Python Crash Course

Ondrej Lexa 2017

Hello! This is a quick intro to programming in Python to help you hit the ground running with the Advanced Structural Geology.

Why Python ?

Python is a modern, general-purpose, object-oriented, high-level programming language. It is the programming language of choice for many scientists to a large degree because it offers a great deal of power to analyze and model scientific data with relatively little overhead in terms of learning, installation or development time. It is a language you can pick up in a weekend, and use for the rest of one's life.

General characteristics of Python

  • clean and simple language: Easy-to-read and intuitive code, easy-to-learn minimalistic syntax, maintainability scales well with size of projects.
  • expressive language: Fewer lines of code, fewer bugs, easier to maintain.

Advantages

  • The main advantage is ease of programming, minimizing the time required to develop, debug and maintain the code.
  • Well designed language that encourage many good programming practices:
    • Modular and object-oriented programming, good system for packaging and re-use of code. This often results in more transparent, maintainable and bug-free code.
    • Documentation tightly integrated with the code.
  • A large standard library, and a large collection of add-on packages.

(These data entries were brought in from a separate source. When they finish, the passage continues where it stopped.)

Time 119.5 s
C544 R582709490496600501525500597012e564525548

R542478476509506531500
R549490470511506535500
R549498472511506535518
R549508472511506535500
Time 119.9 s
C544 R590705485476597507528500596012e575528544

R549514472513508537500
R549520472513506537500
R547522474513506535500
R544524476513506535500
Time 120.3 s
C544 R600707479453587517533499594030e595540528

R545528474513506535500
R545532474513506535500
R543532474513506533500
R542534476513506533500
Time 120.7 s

The first step in using Python for Stress and strain analyses in geology is to get Python installed w/ the appropriate scientific dependencies.

Installation

Configuration of Python for scientific computing has historically been a huge pain, but recently has gotten a whole lot easier with the advent of two scientific distributions for Python that come with package managers: Canopy by Enthought, and Anaconda by Continuum Analytics. I have used Anaconda extensively, and find it a little easier because it's lighter-weight and is self-contained: it stays in a folder where you place it, doesn't touch the system Python, and doesn't require root/sudo access to install or modify packages. This means it's easy to place on shared computing resources. Best of all, it uses a package manager called conda that is extremely easy to use.

Which one to choose ?

This guide will deal exclusively with Anaconda Python. Anaconda is one of several Python distributions that provide the Python interpreter, together with a list of Python packages and sometimes other related tools, such as editors. The Anaconda Python distribution is easy to install, but other distributions provide similar functionality.

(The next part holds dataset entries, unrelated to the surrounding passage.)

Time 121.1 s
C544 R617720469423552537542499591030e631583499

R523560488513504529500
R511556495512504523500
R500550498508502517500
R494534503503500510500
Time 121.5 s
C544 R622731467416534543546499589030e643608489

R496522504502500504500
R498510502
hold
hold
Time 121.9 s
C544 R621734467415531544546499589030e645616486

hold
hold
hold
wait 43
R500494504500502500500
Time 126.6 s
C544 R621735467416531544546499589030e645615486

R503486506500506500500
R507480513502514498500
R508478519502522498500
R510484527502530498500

The packages provide by the Anaconda Python distribution includes all of those that we need, and for that reason we suggest to use Anaconda here.

A key part of the Anaconda Python distribution is Spyder, an interactive development environment for Python, including an editor.

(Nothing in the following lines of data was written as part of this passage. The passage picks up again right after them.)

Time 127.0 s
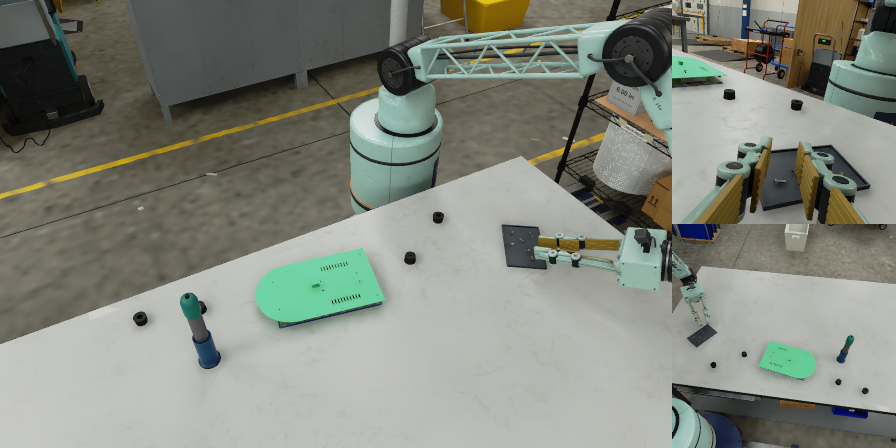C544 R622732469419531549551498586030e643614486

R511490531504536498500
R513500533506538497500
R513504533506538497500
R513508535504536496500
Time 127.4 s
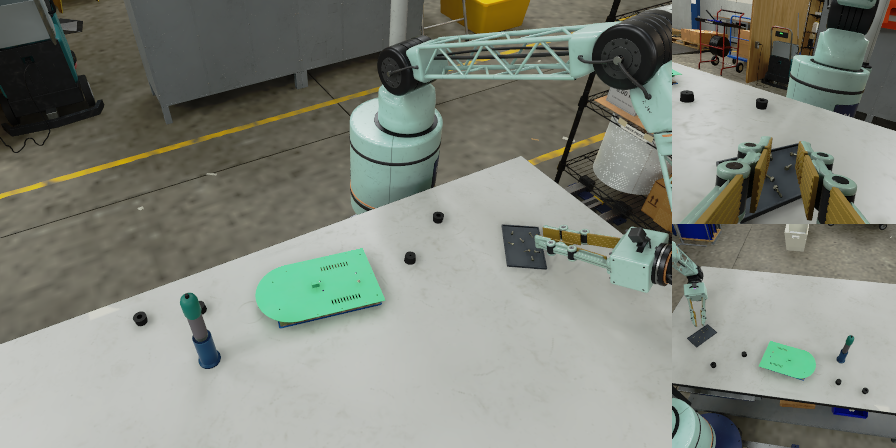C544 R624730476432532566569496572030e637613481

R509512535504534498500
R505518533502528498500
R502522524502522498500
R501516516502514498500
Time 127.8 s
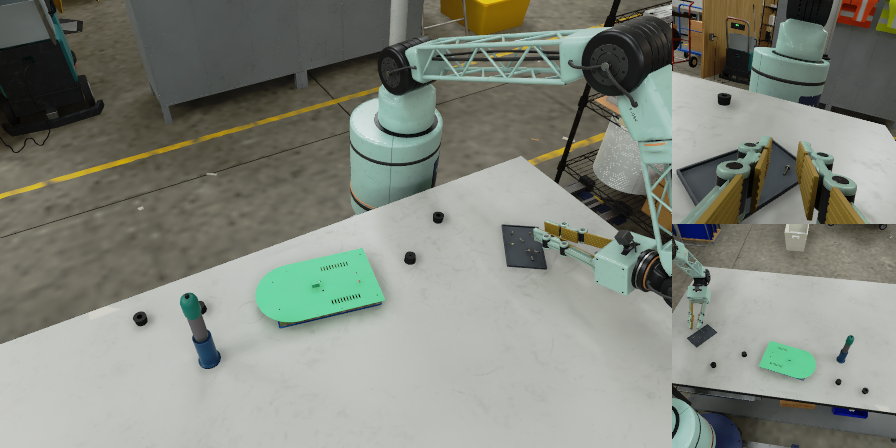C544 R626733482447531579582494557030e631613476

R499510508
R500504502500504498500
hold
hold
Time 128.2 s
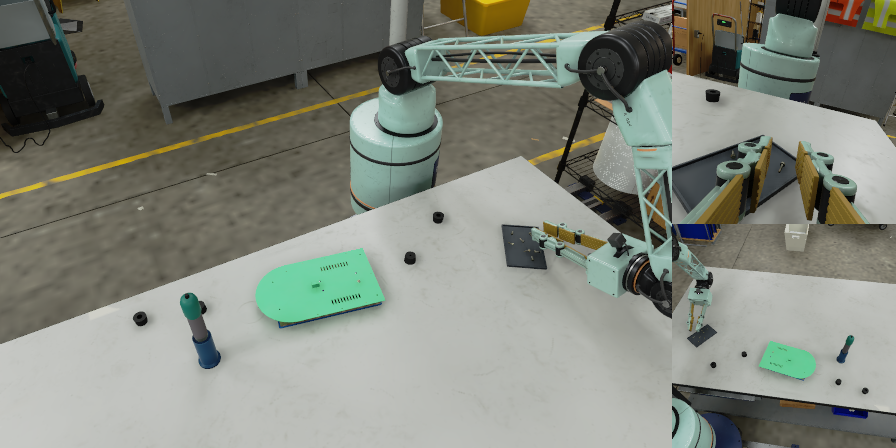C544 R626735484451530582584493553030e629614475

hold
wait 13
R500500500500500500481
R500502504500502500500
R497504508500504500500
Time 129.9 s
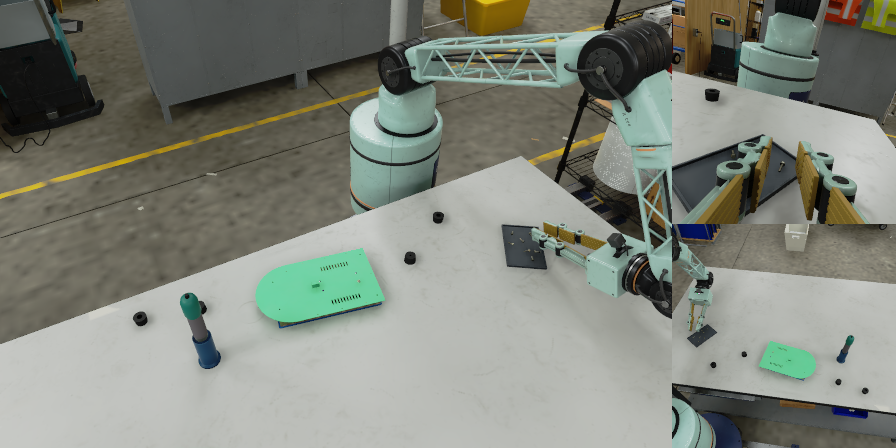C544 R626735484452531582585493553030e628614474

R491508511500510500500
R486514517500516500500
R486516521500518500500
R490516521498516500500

Installing Anaconda Python

Installation of the Python interpreter is fairly straightforward, but installation of additional packages can be a bit tedious.

Instead, we suggest to install the Anaconda Python distribution using these installation instructions, which provides the Python interpreter itself and all packages we need.

It is available for download for Windows, OS X and Linux operating systems (and free).

For Windows and OS X you are given a choice whether to download the graphical installer or the next based installer. If you don't know what the terminal (OS X) or command prompt (Windows) is, then you are better advised to choose the graphical version. There are two branches of current releases in Python: the older-syntax Python 2, and the newer-syntax Python 3. Recently, the Python 3 is mature enough, so you want to install the Python 3 version.

Download the installer, start it, and follow instructions. Accept default values as suggested.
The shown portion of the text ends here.